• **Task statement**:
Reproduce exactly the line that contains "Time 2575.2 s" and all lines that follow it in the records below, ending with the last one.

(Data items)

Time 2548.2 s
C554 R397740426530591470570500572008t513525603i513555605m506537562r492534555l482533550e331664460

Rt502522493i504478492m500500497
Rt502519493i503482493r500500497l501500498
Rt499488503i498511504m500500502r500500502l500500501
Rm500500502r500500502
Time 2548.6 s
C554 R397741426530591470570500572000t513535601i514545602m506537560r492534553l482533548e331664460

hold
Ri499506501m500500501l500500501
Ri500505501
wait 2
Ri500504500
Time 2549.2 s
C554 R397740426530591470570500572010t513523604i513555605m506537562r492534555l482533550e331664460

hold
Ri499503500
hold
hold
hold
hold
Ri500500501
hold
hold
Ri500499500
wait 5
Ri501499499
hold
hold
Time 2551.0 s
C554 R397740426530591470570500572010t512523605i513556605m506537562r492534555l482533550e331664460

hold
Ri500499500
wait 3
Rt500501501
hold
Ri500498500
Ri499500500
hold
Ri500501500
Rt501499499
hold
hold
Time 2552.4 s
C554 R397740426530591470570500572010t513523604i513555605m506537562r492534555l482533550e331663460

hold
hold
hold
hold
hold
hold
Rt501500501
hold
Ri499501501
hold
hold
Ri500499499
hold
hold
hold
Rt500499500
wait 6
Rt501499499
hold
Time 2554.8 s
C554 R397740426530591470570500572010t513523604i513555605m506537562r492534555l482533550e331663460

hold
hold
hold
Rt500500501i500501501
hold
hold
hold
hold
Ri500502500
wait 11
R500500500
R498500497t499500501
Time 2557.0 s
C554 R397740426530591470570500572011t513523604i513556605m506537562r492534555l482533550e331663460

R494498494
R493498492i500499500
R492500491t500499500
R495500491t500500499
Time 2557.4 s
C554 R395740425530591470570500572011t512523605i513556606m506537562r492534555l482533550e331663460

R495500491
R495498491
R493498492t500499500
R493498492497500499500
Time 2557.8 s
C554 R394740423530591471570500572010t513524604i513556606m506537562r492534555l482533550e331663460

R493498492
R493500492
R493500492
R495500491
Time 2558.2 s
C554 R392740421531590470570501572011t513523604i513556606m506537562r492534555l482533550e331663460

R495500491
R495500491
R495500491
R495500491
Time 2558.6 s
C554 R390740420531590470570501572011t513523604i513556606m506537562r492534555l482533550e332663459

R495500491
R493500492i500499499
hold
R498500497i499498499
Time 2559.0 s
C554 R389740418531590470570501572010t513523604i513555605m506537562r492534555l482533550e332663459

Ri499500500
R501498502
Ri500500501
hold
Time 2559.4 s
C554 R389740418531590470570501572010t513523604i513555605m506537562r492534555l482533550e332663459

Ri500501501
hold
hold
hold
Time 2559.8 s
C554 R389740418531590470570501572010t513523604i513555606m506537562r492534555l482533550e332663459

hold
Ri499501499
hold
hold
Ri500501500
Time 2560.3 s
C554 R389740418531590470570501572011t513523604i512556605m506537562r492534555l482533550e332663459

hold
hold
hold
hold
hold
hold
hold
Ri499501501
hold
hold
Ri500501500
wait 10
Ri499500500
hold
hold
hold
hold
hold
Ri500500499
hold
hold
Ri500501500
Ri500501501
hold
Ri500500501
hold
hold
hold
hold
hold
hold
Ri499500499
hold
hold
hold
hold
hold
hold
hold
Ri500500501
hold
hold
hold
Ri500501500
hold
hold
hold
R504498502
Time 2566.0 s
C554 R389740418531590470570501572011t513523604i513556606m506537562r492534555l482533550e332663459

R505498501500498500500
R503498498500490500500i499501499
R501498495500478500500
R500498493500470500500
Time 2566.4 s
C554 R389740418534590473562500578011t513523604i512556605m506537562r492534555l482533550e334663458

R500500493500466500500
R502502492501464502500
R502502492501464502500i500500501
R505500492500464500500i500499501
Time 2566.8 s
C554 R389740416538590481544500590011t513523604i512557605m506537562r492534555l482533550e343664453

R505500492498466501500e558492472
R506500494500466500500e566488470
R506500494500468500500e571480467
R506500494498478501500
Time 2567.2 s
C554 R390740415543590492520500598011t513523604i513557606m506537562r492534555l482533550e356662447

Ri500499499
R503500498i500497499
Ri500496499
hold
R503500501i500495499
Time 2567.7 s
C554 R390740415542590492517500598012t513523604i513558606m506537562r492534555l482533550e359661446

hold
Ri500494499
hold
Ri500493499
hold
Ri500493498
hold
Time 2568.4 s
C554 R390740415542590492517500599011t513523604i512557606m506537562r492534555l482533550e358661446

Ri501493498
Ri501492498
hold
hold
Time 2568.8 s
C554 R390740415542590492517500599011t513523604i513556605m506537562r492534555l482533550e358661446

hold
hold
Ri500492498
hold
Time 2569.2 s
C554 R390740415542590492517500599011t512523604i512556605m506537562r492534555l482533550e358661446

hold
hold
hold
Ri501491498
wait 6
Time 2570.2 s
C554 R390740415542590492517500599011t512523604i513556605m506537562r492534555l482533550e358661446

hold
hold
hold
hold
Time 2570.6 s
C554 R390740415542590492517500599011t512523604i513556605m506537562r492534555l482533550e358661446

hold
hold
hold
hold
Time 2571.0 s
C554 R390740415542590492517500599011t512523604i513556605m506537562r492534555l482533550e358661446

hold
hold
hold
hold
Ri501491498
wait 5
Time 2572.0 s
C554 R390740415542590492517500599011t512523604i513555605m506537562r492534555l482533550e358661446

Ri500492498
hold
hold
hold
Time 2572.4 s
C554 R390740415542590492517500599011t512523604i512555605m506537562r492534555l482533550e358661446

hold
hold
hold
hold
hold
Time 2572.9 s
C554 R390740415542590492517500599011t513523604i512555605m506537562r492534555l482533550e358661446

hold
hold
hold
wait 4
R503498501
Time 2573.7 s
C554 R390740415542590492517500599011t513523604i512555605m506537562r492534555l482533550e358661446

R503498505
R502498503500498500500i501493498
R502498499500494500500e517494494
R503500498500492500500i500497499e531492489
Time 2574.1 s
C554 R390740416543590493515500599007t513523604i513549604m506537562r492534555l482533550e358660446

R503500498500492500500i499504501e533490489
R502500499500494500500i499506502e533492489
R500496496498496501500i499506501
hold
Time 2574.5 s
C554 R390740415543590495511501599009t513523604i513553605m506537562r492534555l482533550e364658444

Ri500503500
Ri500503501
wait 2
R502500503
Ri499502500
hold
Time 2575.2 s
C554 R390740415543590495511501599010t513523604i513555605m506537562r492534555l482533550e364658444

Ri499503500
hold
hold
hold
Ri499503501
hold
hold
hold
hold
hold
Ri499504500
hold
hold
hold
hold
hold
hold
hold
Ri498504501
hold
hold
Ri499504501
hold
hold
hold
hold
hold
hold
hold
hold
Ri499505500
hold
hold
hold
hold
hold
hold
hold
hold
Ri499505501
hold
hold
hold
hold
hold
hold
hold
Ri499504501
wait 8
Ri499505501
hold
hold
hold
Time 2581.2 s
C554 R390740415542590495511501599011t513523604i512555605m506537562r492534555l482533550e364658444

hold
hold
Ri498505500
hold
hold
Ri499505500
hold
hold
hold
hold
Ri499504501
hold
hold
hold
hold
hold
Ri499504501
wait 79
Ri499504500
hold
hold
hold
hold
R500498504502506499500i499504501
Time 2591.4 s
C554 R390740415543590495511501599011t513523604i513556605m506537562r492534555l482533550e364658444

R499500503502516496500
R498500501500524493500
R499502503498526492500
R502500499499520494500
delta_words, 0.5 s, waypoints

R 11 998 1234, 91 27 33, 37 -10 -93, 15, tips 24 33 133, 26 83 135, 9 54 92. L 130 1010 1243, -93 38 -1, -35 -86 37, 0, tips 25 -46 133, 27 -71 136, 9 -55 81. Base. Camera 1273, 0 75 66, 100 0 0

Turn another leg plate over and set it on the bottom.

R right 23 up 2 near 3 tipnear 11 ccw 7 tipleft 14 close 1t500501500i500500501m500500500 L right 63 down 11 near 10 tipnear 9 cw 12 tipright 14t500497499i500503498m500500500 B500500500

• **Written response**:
Time 2575.2 s
C554 R390740415543590495511501599010t513523604i513555605m506537562r492534555l482533550e364658444

Ri499503500
hold
hold
hold
Ri499503501
hold
hold
hold
hold
hold
Ri499504500
hold
hold
hold
hold
hold
hold
hold
Ri498504501
hold
hold
Ri499504501
hold
hold
hold
hold
hold
hold
hold
hold
Ri499505500
hold
hold
hold
hold
hold
hold
hold
hold
Ri499505501
hold
hold
hold
hold
hold
hold
hold
Ri499504501
wait 8
Ri499505501
hold
hold
hold
Time 2581.2 s
C554 R390740415542590495511501599011t513523604i512555605m506537562r492534555l482533550e364658444

hold
hold
Ri498505500
hold
hold
Ri499505500
hold
hold
hold
hold
Ri499504501
hold
hold
hold
hold
hold
Ri499504501
wait 79
Ri499504500
hold
hold
hold
hold
R500498504502506499500i499504501
Time 2591.4 s
C554 R390740415543590495511501599011t513523604i513556605m506537562r492534555l482533550e364658444

R499500503502516496500
R498500501500524493500
R499502503498526492500
R502500499499520494500
delta_words, 0.5 s, waypoints

R 11 998 1234, 91 27 33, 37 -10 -93, 15, tips 24 33 133, 26 83 135, 9 54 92. L 130 1010 1243, -93 38 -1, -35 -86 37, 0, tips 25 -46 133, 27 -71 136, 9 -55 81. Base. Camera 1273, 0 75 66, 100 0 0

Turn another leg plate over and set it on the bottom.

R right 23 up 2 near 3 tipnear 11 ccw 7 tipleft 14 close 1t500501500i500500501m500500500 L right 63 down 11 near 10 tipnear 9 cw 12 tipright 14t500497499i500503498m500500500 B500500500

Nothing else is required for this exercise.